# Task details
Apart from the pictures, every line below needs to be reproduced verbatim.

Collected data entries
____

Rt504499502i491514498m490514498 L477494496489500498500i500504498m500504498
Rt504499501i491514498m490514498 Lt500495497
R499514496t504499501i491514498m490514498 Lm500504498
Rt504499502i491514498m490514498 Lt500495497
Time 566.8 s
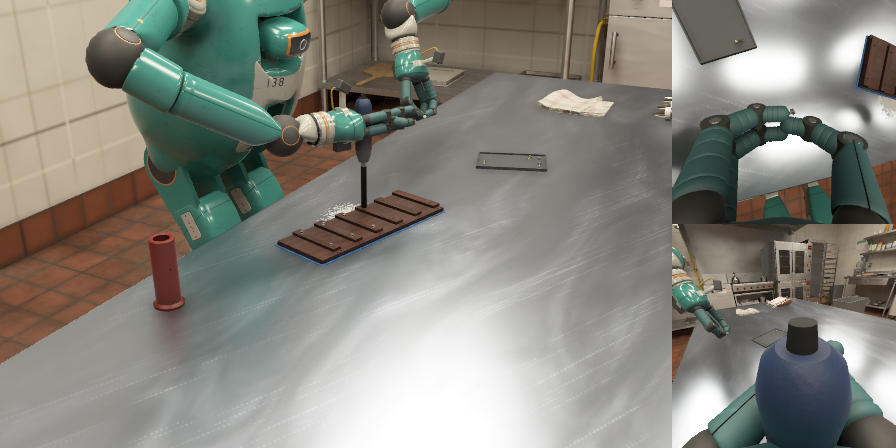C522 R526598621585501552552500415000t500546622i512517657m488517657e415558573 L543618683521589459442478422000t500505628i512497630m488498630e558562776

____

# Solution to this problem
Rt504499502i491514498m490514498 L477494496489500498500i500504498m500504498
Rt504499501i491514498m490514498 Lt500495497
R499514496t504499501i491514498m490514498 Lm500504498
Rt504499502i491514498m490514498 Lt500495497
Time 566.8 s
C522 R526598621585501552552500415000t500546622i512517657m488517657e415558573 L543618683521589459442478422000t500505628i512497630m488498630e558562776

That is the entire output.